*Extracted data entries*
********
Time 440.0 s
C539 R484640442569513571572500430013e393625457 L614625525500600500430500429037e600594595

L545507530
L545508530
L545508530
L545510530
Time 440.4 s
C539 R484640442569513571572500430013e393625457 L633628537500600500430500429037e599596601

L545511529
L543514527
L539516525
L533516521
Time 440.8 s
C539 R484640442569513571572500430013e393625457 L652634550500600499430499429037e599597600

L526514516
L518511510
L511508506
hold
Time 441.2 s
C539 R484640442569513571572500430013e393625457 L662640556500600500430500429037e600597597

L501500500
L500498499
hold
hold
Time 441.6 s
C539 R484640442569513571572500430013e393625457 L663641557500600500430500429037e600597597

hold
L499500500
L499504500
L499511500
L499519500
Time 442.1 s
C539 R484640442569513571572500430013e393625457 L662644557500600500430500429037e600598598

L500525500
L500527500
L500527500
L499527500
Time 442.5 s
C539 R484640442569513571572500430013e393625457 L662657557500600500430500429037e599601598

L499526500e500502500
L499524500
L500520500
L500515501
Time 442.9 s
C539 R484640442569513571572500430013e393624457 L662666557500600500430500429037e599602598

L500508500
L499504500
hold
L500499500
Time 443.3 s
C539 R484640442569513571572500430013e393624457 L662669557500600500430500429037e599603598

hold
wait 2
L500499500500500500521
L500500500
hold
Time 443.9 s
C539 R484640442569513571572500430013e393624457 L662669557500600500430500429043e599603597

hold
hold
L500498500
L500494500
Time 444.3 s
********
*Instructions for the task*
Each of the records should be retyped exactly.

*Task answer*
Time 440.0 s
C539 R484640442569513571572500430013e393625457 L614625525500600500430500429037e600594595

L545507530
L545508530
L545508530
L545510530
Time 440.4 s
C539 R484640442569513571572500430013e393625457 L633628537500600500430500429037e599596601

L545511529
L543514527
L539516525
L533516521
Time 440.8 s
C539 R484640442569513571572500430013e393625457 L652634550500600499430499429037e599597600

L526514516
L518511510
L511508506
hold
Time 441.2 s
C539 R484640442569513571572500430013e393625457 L662640556500600500430500429037e600597597

L501500500
L500498499
hold
hold
Time 441.6 s
C539 R484640442569513571572500430013e393625457 L663641557500600500430500429037e600597597

hold
L499500500
L499504500
L499511500
L499519500
Time 442.1 s
C539 R484640442569513571572500430013e393625457 L662644557500600500430500429037e600598598

L500525500
L500527500
L500527500
L499527500
Time 442.5 s
C539 R484640442569513571572500430013e393625457 L662657557500600500430500429037e599601598

L499526500e500502500
L499524500
L500520500
L500515501
Time 442.9 s
C539 R484640442569513571572500430013e393624457 L662666557500600500430500429037e599602598

L500508500
L499504500
hold
L500499500
Time 443.3 s
C539 R484640442569513571572500430013e393624457 L662669557500600500430500429037e599603598

hold
wait 2
L500499500500500500521
L500500500
hold
Time 443.9 s
C539 R484640442569513571572500430013e393624457 L662669557500600500430500429043e599603597

hold
hold
L500498500
L500494500
Time 444.3 s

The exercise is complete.